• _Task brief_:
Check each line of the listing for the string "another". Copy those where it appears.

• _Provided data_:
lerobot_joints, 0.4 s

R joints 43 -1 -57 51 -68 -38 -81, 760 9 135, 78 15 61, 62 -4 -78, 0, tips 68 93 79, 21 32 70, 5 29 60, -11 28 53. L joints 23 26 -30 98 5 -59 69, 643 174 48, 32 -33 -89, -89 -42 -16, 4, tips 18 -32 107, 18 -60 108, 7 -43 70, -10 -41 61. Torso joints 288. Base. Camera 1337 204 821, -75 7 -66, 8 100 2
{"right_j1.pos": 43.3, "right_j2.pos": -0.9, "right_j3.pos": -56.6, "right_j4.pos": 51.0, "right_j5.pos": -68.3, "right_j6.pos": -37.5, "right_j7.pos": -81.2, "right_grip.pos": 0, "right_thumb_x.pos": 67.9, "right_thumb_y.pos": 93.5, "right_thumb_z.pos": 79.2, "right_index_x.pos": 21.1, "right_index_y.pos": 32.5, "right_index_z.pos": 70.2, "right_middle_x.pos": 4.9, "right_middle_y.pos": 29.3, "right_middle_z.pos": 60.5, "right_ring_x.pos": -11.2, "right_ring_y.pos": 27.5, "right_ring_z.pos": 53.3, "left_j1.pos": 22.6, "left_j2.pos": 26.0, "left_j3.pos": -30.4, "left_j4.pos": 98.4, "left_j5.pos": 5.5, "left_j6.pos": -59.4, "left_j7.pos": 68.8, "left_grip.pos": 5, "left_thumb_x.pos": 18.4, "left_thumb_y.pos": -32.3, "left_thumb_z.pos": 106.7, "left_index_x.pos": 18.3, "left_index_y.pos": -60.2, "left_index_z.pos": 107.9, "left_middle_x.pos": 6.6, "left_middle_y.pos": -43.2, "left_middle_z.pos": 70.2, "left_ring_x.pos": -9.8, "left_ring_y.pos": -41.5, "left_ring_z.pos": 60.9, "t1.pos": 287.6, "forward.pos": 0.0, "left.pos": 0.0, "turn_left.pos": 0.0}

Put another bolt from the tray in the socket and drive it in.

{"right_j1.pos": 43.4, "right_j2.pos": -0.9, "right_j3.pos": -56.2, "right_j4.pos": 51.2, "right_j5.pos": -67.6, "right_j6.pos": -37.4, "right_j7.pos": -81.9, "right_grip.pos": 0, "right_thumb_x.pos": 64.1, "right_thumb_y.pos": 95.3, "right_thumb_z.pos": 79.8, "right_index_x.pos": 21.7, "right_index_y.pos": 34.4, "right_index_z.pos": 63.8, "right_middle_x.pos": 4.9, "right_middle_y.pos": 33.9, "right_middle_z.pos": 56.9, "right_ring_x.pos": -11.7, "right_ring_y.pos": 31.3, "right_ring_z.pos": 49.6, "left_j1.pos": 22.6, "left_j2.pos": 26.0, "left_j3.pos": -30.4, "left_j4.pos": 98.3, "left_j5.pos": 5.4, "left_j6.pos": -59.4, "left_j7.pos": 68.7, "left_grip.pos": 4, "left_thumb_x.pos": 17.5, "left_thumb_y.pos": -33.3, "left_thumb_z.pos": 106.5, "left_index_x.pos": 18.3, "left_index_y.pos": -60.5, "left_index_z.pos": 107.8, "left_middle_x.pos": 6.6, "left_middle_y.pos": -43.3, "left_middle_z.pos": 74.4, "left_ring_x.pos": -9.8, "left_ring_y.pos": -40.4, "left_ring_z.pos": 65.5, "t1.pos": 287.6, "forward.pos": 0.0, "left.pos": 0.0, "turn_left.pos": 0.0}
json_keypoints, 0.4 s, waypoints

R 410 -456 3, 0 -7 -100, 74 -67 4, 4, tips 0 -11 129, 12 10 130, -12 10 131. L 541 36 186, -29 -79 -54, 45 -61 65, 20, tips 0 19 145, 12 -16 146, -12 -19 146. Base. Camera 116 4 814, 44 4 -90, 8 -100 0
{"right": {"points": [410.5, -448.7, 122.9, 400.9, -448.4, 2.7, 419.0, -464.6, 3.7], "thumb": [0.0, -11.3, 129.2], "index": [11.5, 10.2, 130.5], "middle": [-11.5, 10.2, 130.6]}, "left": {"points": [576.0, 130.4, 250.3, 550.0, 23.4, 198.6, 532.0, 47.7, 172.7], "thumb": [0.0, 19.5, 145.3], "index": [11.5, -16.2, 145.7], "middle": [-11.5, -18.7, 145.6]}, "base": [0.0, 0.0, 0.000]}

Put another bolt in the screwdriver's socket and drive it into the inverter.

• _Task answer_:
Put another bolt from the tray in the socket and drive it in.
Put another bolt in the screwdriver's socket and drive it into the inverter.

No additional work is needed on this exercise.